News, Trends, and Insights for IT & Managed Services Providers
News, Trends, and Insights for IT & Managed Services Providers
two women near tables

So let’s look at some earnings calls too.

Nvidia has reported mixed second quarter earnings for fiscal year 2026, posting a revenue of $46.74 billion, which is a 56% increase from the previous year. However, the company’s data center revenue of approximately $41.1 billion fell short of market expectations, resulting in a 4% dip in shares initially, although they later recovered to a 2% decline. The adjusted earnings per share were $1.05, surpassing the average market estimate of $1.01. Nvidia’s strong performance in the data center segment, which accounts for a significant portion of its revenue, was overshadowed by concerns about an AI bubble and geopolitical tensions affecting sales in China, particularly after export restrictions were implemented by the U.S. government. Additionally, Nvidia has begun to increase its focus on robotics and autonomous vehicles, identifying these areas as key growth opportunities alongside its AI initiatives.

Dell Technologies saw its shares decline over 5% in after-hours trading despite reporting better-than-expected earnings for the second quarter. The company achieved an earnings per share of $2.32, surpassing estimates of $2.30, and generated revenue of $29.78 billion, exceeding projections of $29.17 billion. However, Dell’s forecast for third-quarter earnings per share of $2.45 fell short of Wall Street’s expectation of $2.55, even as it projected third-quarter revenues of $27 billion, higher than the estimated $26.1 billion. The company noted that part of its profit forecast relies on the seasonality of its storage business, highlighting a 3% decline in storage revenue to $3.86 billion, which did not meet market expectations. Dell is planning to ship $20 billion worth of artificial intelligence servers in its fiscal 2026, doubling last year’s shipments, reflecting its significant role in the AI market.

Hewlett-Packard reported a net income of $700 million on revenues of $13.9 billion for the quarter ending July 31, marking a year-over-year revenue growth of 3.1 percent. According to HP President and CEO Enrique Lores, this is the company’s fifth consecutive quarter of revenue growth, driven largely by the strength in their Personal Systems segment, which achieved an operating profit of $541 million on $9.9 billion in revenues, a 6 percent increase year-over-year. In the Personal Systems business, commercial PC sales accounted for $7 billion, while consumer PC sales contributed $2.9 billion. Total PC unit sales increased by 5 percent year-over-year, with commercial units up 3 percent and consumer units rising by 8 percent.
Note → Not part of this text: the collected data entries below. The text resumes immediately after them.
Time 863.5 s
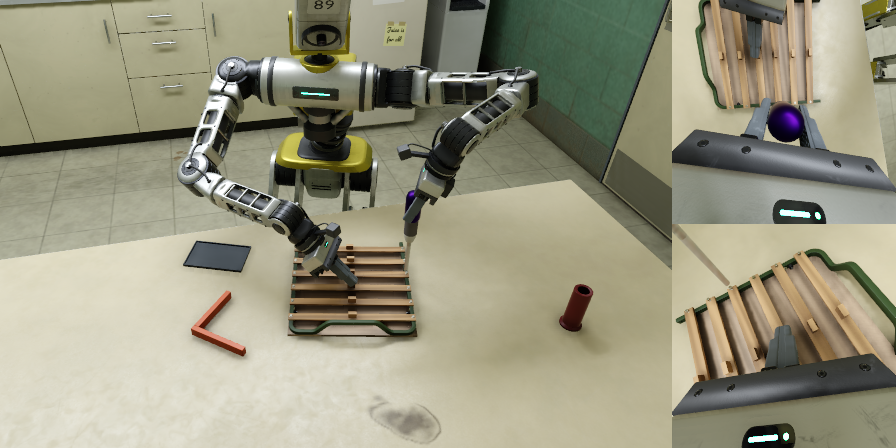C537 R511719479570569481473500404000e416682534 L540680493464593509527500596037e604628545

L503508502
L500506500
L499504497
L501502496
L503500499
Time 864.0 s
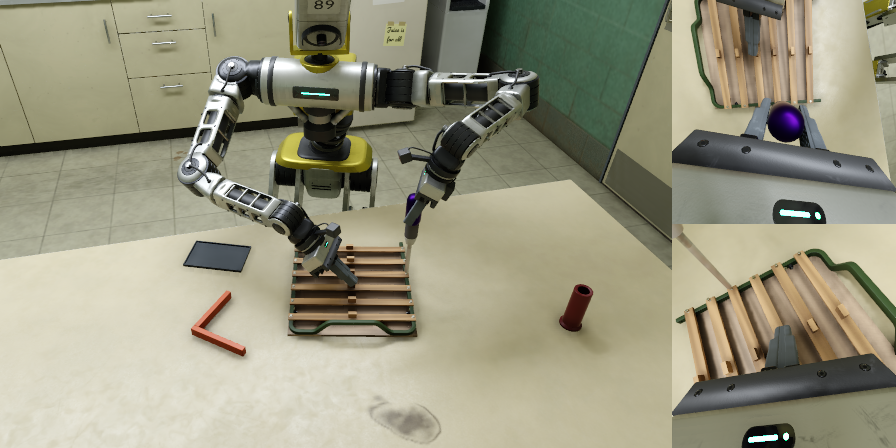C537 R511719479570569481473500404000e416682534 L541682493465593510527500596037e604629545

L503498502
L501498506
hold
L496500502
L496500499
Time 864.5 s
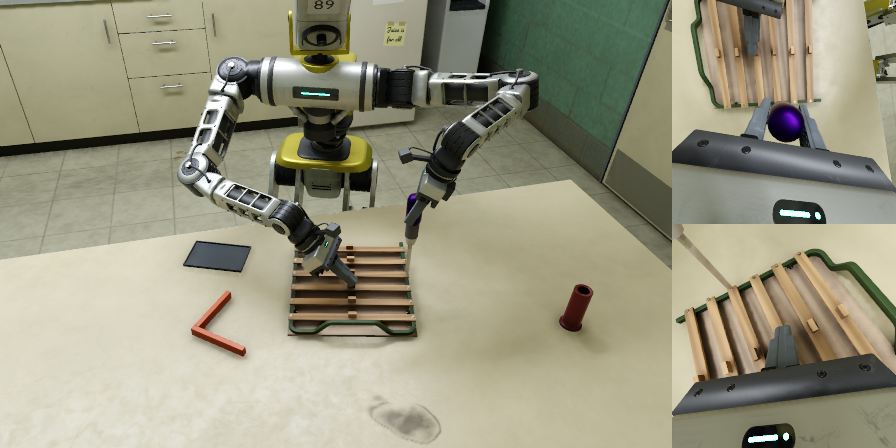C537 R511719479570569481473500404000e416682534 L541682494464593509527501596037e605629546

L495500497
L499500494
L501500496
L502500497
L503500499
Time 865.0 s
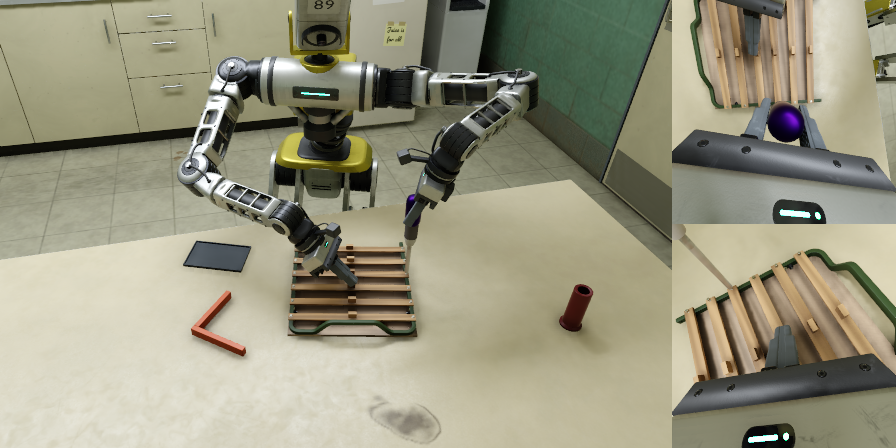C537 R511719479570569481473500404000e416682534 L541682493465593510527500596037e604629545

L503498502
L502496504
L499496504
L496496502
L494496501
In contrast, the Printing segment reported a decline, bringing in $689 million in operating profit from $4 billion in revenues, down 4 percent year-over-year, with total hardware sales decreasing by 9 percent. Notably, HP indicated that 25 percent of its PC sales were attributed to artificial intelligence-enabled devices.

CrowdStrike Holdings has seen its stock decline following a disappointing revenue outlook amid the continued fallout from a recent IT outage. The cybersecurity firm reported second-quarter earnings of 93 cents per share, surpassing estimates but with revenue of $1.17 billion falling short of expectations. Analysts had predicted earnings of 83 cents per share, with revenue anticipated at $1.15 billion. CrowdStrike’s annual recurring revenue increased by 20% to $4.66 billion, exceeding analyst estimates, yet the guidance for the upcoming quarter suggests revenue may be lower than projected, ranging between $1.208 billion and $1.218 billion. The company faces ongoing challenges, including litigation from Delta Air Lines related to the IT outage and competition from firms like Palo Alto Networks and Microsoft.

Why do we care?

Earnings season is out, and it’s all about AI — but the shine is wearing thin. Nvidia’s numbers are massive, but Wall Street isn’t convinced the growth is endless. Dell beat expectations but cut its earnings forecast — still betting hard on AI servers. HP says a quarter of its PCs are now “AI-enabled,” which sounds as much like marketing as tech. And CrowdStrike? Feeling the heat from that outage — earnings up, but outlook down, with lawsuits to boot.   I’m encouraged to see some pushback here.

Because here’s the pattern: vendors scream “AI” to keep investors happy, but what they’re really selling isn’t always what SMBs need. That gap between enterprise marketing and small business reality is where providers earn their keep — filtering the noise, calling out what’s hype, and helping clients place smart bets instead of chasing every AI label slapped on hardware.